Tumor xenografts were excised and rapidly frozen in OCT compound (Tissue-Tek, Torrance, CA) and tumor tissue sections were cut on a cryostat (Leica, Buffalo Grove, IL). Following standard protocols, the sections were processed for immunolabeling with anti-CD31 (1:50 dilution) (Abcam, Cambridge, MA), anti-phospho-c-Met (1:300 dilution), total-Met (1:300 dilution) (Cell Signaling, Danvers, MA) or anti-HO-1 (1:50 dilution) (Novus Biologicals, Littleton, CO); and subsequently labelled with a species-specific horseradish peroxidase-conjugateed secondary antibody. In tissue sections stained with anti-CD31 antibody, mean vessel density was calculated by standard grid counting method at x400 magnification.

Statistical analysis

Changes in mean tumor volume were compared by two-way repeated-measures analysis of variance (ANOVA) to test for differences in slopes between the treatment groups over time using the group-by-time interaction F-test. Fit to the data in handling tumor volume measurements from the same animal at the serial time points was accounted for using a compound symmetry covariance structure in the mixed-model longitudinal approach and this provided excellent fit to the data, as judged by the Akaike information criterion (AIC).

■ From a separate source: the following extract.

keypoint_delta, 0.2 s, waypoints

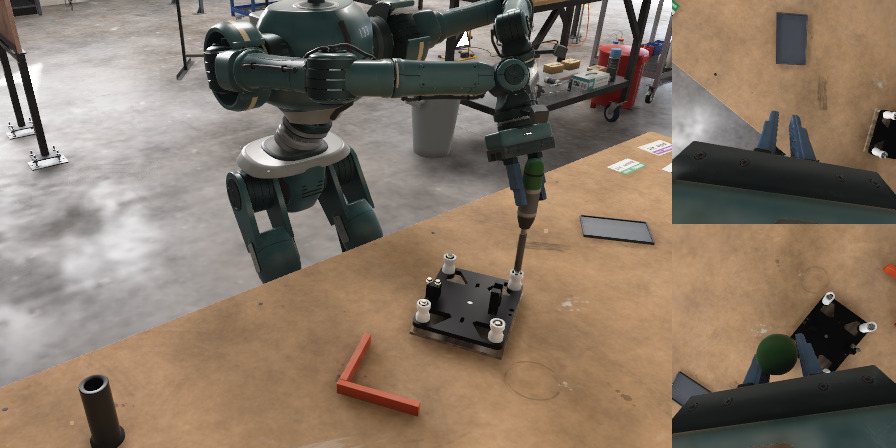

Data are presented as mean and standard deviation (SD). Power analysis indicated that sample sizes of n = 5 mice per group will provide 80% statistical power (2-tailed α = 0.05, β = 0.20) to detect significant differences of 50% or more in tumor volume between the groups. Statistical analysis was performed using SPSS software version 23 (IBM Corporation, Armonk, NY). Conservative two-tailed values of p < 0.01 were considered statistically significant in order to protect against type I errors due to multiple group comparisons. For in vitro experiments, statistical significance was determined by Student’s t test. Differences with p < 0.05 were considered statistically significant.